DNA from cervical smears of 178 women with CIN and 420 controls with normal cervical cytology was analyzed by polymerase chain reaction (PCR) with type-specific primers for HPV 16, 18, 31, and 33. The DNA from test and control samples were also analyzed by a novel PCR technique, which mutates the first base of codon 40 (DQ alleles) from T to G to create an artificial restriction site for an enzyme Mlu I that distinguish DQB1 * 03 from other alleles and are confirmed by digestion of amplified DNA with Mlu I. Further analysis of individual DQB1 * 03 alleles was performed using PCR and allele-specific primers.
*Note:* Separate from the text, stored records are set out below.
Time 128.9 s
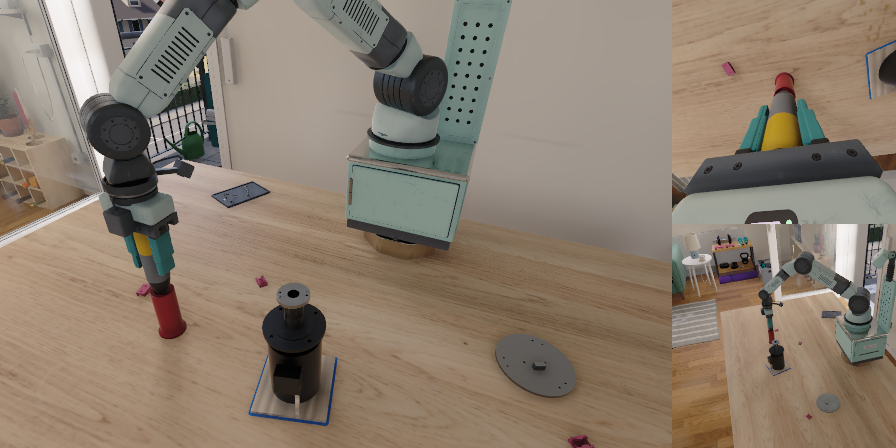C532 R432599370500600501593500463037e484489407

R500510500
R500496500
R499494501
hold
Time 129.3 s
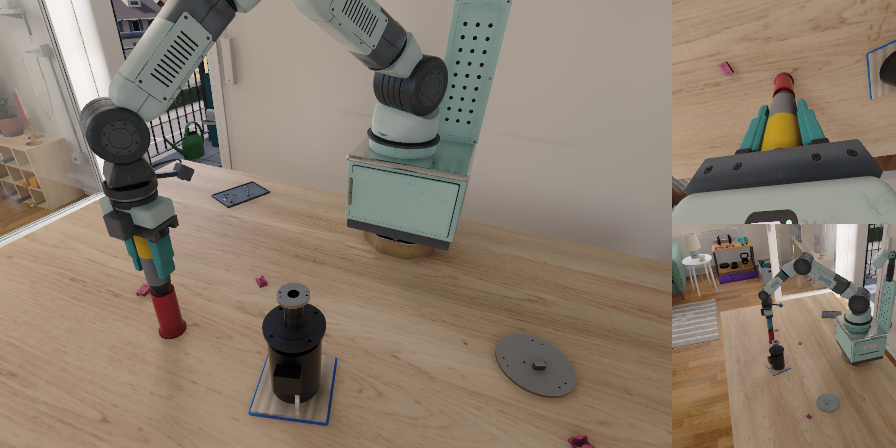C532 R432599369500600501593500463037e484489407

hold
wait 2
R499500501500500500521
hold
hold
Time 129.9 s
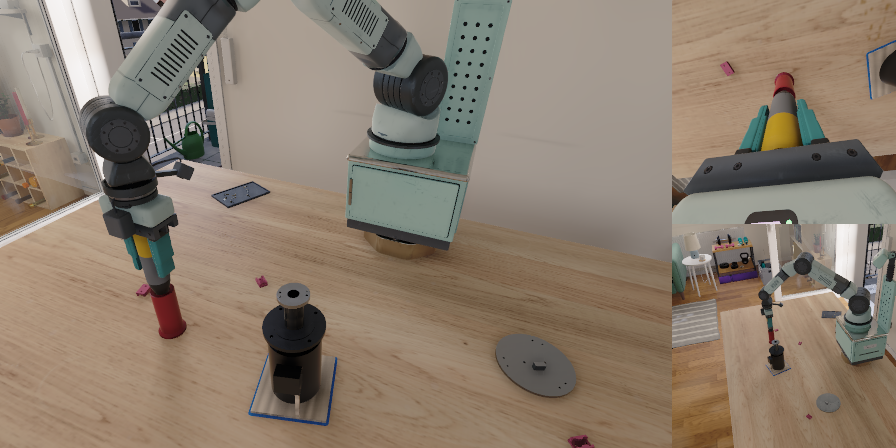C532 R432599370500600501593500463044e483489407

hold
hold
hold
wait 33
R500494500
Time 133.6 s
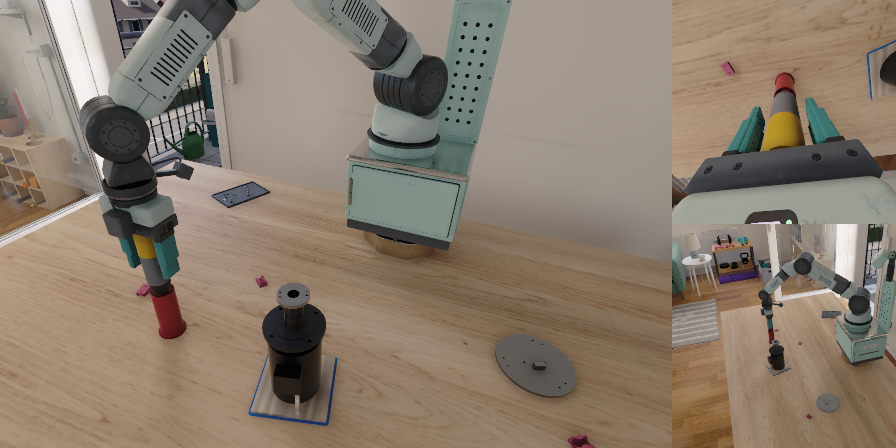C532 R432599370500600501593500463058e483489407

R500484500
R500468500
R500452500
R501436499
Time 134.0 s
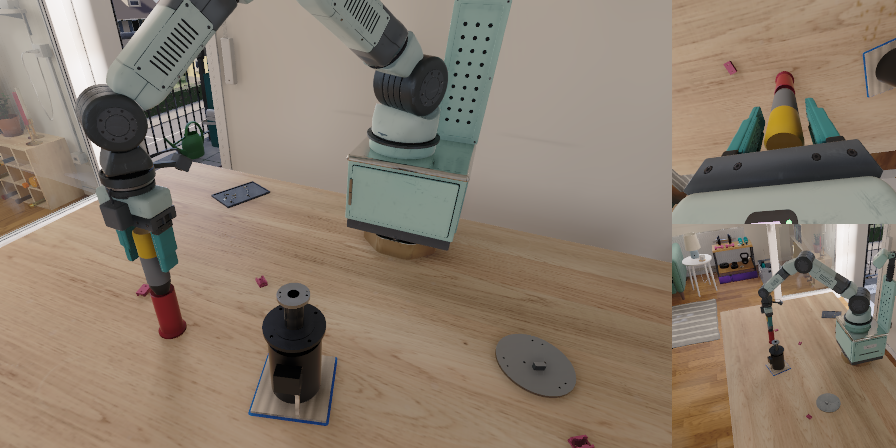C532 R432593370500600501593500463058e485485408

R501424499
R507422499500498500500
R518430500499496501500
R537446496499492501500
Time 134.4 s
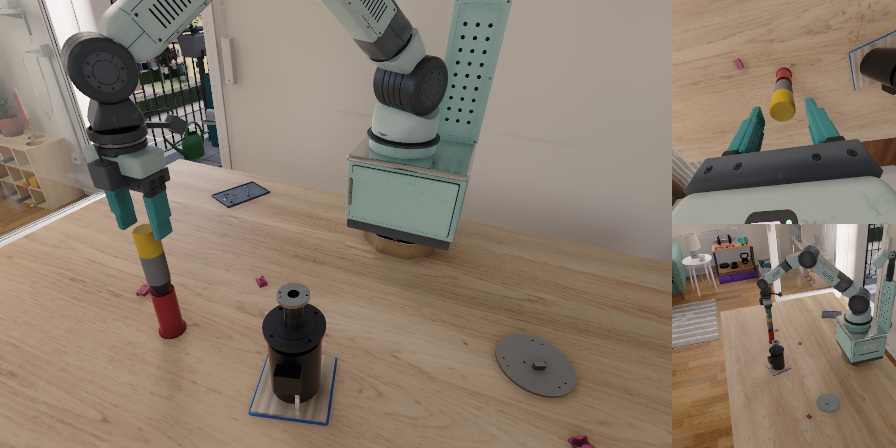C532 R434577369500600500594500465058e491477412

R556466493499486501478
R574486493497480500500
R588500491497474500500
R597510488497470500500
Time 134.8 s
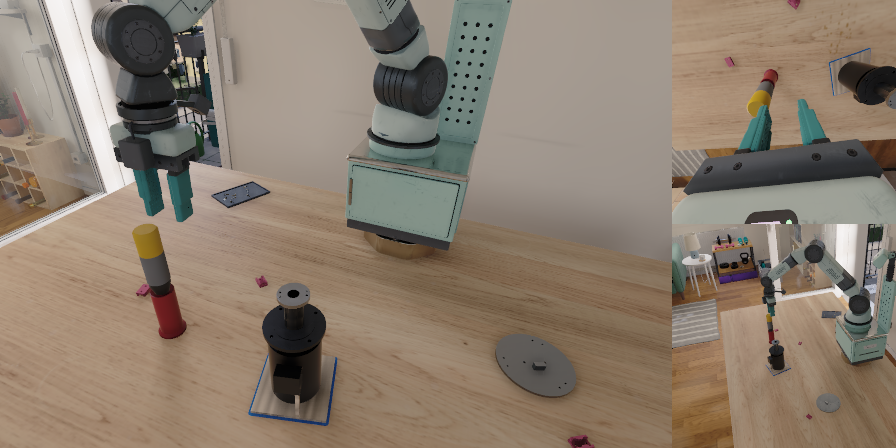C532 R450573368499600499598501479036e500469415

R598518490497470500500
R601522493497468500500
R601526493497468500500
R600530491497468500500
One hundred forty-four (34%) out of 420 controls (all HPV 16, 18, 31, or 33 negative and normal cytology), 37/66 (56%) of CIN I and 72/112 (64%) of CIN III were positive for DQB1 * 03 (trend test, p < 0.001, chi 2 = 37.3). A significant association was observed between DQB1 * 03 and CIN (odds ratio 3.03; 95% CI 2.11-3.45). Of women with CIN, 131/178 (73.5%) had HPV (types 16, 18, 31, or 33) infection. There was a significant association between DQB1 * 03 and presence of HPV (odds ratio 3.43; 95% CI 2.25-5.10). Homozygosity for DQB1 * 03 was more strongly associated with CIN than heterozygosity (odds ratios 4.0 and 2.63, respectively); and for the presence of HPV (odds ratio 4.47; 95% CI 2.58-7.77). HLA DQB1 * 0301 was the most strongly associated allele with CIN and HPV (odds ratios 2.53 and 2.63, respectively).
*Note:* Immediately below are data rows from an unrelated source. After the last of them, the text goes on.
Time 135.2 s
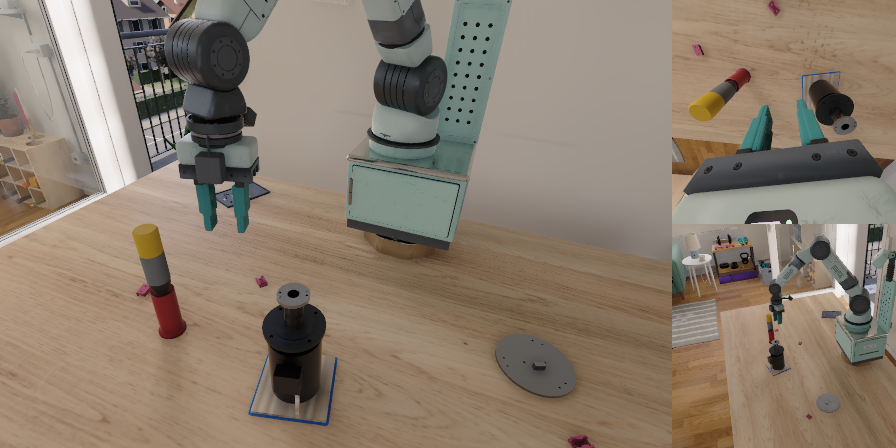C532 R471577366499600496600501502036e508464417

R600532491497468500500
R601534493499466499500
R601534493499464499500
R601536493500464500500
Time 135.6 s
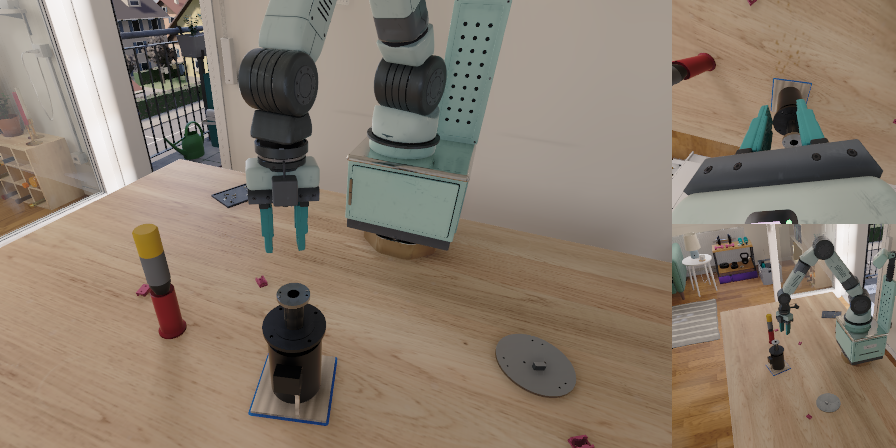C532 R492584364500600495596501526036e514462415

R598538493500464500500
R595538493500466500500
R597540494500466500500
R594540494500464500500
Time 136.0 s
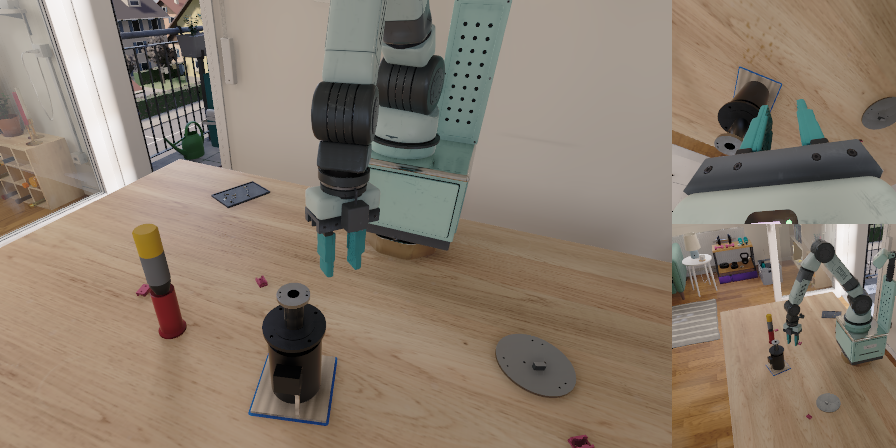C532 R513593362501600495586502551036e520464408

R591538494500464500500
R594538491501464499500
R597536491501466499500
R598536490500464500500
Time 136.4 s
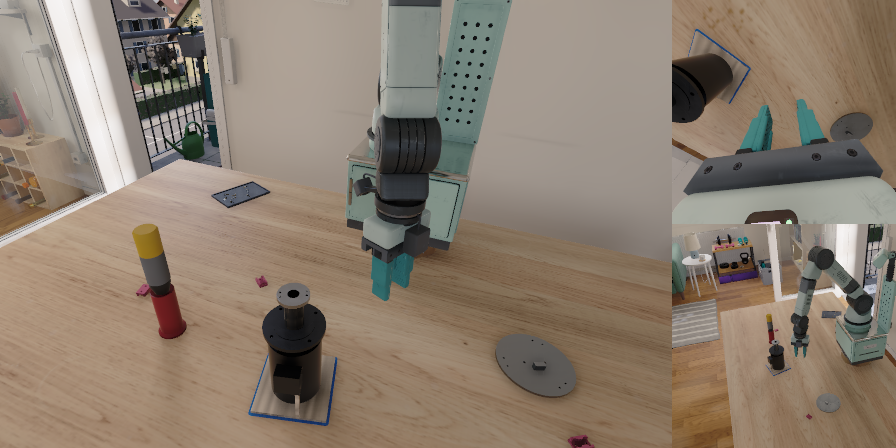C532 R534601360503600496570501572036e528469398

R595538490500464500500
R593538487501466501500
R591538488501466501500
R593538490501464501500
HLA DQB1 * 03 is associated significantly with CIN and may be permissive for HPV infection. Further analysis of class II HLA typing in CIN is necessary to evaluate this association.
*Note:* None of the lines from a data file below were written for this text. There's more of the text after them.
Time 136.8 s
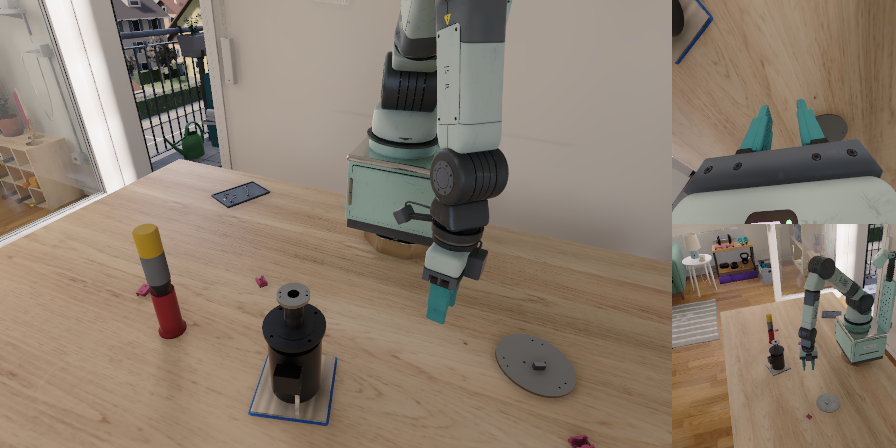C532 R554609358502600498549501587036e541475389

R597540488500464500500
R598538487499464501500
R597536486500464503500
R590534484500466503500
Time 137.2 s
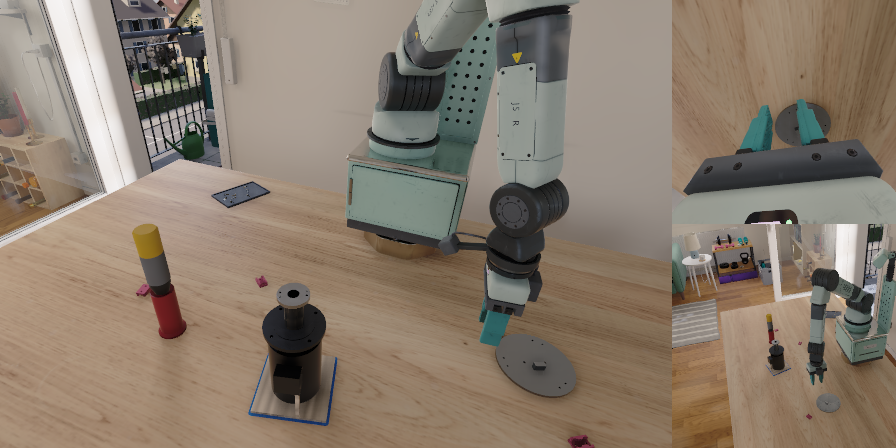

宫颈上皮内瘤变(CIN)和宫颈癌已被证明与人乳头瘤病毒(HPV)感染密切相关。然而,其他因素可能在从正常上皮发展为CIN和宫颈癌的过程中起作用,因为并非所有感染HPV的女性都会发病。最近,研究表明携带HLA DQB1 * 03的女性患宫颈癌和CIN的风险较高(相对危险度=7.1,p<0.0009)(1)。由于样本量、基因异质性以及检测HLA DQB1 * 03所采用技术的差异,后续报告的结果相互矛盾。
采用针对HPV 16、18、31和33的型特异性引物,通过聚合酶链反应(PCR)分析178例CIN女性宫颈涂片和420例宫颈细胞学正常对照者的DNA。还采用一种新型PCR技术分析检测样本和对照样本的DNA,该技术将密码子40(DQ等位基因)的第一个碱基从T突变为G,从而为Mlu I酶创造一个人工限制性位点,以此区分DQB1 * 03与其他等位基因,并通过用Mlu I消化扩增的DNA进行确认。使用PCR和等位基因特异性引物对单个DQB1 * 03等位基因进行进一步分析。
420例对照者(均为HPV 16、18、31或33阴性且细胞学正常)中有144例(34%)、CIN I患者中的37/66例(56%)以及CIN III患者中的72/112例(64%)DQB1 * 03呈阳性(趋势检验,p<0.001,χ2=37.3)。观察到DQB1 * 03与CIN之间存在显著关联(比值比3.03;95%可信区间2.11 - 3.45)。CIN女性中,131/178例(73.5%)感染了HPV(16、18、31或33型)。DQB1 * 03与HPV感染之间存在显著关联(比值比3.43;95%可信区间2.25 - 5.10)。DQB1 * 03纯合子与CIN的关联比杂合子更强(比值比分别为4.0和2.63);与HPV感染的关联也是如此(比值比4.47;95%可信区间2.58 - 7.77)。HLA DQB1 * 0301是与CIN和HPV关联最强劲的等位基因(比值比分别为2.53和2.63)。
HLA DQB1 * 03与CIN显著相关,可能对HPV感染具有易感性。有必要对CIN中的II类HLA分型进行进一步分析以评估这种关联。